Washington: More than a dozen top American technology companies, including Google, Facebook and Microsoft, on Monday joined a lawsuit filed by the Harvard University and the Massachusetts Institute of Technology against the Immigration and Customs Enforcement’s (ICE) latest rule that bars international students from staying in the United States unless they attend at least one in-person course.

Seeking a temporary restraining order and a preliminary injunction, these companies, along with the U.S. Chamber of Commerce and other IT advocacy groups, asserted that the July 6 ICE directive will disrupt their recruiting plans, making it impossible to bring on board international students that businesses had planned to hire, and disturb the recruiting process on which the firms have relied on to identify and train their future employees.

The July 6 directive will make it impossible for a large number of international students to participate in the Curricular Practical Training (CPT) and Optional Practical Training (OPT) programmes. The U.S. will “nonsensically be sending…these graduates away to work for our global competitors and compete against us…instead of capitalising on the investment in their education here in the U.S.”, they said.

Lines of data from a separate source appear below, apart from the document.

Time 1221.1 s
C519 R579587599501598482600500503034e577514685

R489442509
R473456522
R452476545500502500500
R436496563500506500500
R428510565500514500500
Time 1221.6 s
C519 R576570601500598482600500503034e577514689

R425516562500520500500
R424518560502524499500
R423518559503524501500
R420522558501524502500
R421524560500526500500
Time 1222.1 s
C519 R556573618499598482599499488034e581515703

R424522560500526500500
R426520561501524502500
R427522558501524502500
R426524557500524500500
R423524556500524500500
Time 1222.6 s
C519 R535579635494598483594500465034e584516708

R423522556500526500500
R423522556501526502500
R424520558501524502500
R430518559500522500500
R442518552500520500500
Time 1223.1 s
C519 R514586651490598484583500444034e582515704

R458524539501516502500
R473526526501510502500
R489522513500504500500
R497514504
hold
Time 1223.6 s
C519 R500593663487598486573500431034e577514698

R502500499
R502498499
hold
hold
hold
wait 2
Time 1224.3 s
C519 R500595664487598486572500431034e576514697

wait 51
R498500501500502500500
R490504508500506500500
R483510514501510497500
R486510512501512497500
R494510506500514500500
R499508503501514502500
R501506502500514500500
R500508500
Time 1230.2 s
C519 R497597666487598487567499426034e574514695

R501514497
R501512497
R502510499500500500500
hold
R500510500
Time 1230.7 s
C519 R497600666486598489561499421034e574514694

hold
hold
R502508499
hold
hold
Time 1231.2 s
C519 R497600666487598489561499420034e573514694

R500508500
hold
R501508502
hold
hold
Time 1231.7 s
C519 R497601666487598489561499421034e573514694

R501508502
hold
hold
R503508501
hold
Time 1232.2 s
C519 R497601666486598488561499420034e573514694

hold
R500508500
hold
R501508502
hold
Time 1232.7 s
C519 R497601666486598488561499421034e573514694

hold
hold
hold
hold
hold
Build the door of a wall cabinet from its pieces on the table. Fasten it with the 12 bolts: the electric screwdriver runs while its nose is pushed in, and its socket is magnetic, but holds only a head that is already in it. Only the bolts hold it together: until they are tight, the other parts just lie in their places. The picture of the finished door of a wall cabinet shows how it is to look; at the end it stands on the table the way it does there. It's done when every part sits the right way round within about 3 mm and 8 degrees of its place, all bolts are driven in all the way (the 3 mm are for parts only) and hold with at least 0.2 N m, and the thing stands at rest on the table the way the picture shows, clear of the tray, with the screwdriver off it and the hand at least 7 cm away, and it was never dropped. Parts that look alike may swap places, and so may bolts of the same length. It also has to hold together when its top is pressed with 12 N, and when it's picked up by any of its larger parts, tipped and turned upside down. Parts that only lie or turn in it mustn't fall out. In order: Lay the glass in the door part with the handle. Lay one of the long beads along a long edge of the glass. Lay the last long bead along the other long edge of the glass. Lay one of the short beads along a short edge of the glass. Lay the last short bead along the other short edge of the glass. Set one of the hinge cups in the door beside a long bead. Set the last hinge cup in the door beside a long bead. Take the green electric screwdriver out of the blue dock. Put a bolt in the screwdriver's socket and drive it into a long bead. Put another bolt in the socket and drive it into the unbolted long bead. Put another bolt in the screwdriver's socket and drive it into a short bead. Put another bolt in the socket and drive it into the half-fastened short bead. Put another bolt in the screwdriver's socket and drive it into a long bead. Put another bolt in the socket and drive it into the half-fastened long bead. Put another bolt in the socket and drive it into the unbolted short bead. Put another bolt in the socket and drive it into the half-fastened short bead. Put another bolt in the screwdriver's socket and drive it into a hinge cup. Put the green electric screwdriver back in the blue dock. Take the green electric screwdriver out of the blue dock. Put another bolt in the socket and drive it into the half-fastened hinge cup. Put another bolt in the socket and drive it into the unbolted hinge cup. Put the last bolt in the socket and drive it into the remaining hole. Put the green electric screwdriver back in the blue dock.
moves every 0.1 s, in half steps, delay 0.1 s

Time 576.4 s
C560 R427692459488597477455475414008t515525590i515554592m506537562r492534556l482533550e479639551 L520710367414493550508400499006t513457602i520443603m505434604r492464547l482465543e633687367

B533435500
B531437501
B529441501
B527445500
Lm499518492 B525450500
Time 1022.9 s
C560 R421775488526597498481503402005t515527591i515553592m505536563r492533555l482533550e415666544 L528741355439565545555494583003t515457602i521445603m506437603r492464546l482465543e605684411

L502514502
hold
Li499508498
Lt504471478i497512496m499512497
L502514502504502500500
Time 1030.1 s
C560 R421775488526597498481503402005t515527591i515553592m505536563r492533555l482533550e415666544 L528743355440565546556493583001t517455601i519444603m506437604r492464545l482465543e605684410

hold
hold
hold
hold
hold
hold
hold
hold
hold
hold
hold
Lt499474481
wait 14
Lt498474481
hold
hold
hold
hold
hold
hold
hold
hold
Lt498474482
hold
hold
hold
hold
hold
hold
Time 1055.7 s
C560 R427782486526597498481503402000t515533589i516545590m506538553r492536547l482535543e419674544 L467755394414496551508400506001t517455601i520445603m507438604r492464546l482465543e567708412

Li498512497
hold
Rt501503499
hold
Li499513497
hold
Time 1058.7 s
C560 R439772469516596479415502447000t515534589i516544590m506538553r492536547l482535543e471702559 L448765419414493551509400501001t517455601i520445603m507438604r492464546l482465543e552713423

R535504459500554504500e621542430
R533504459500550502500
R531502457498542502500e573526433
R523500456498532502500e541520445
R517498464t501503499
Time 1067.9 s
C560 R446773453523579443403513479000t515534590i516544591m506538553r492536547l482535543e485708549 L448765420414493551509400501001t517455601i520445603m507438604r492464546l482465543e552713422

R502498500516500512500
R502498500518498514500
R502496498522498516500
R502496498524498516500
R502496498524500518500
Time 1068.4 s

The CPT programme permits “alternative work/study, internship, cooperative education or other type of required internship or practicum offered by sponsoring employers through cooperative agreements with a student’s school”. On the other hand, the OPT programme allows up to one year of temporary employment that is directly related to an international student’s major area of study, which can occur either before the student graduates and/or after his studies are complete.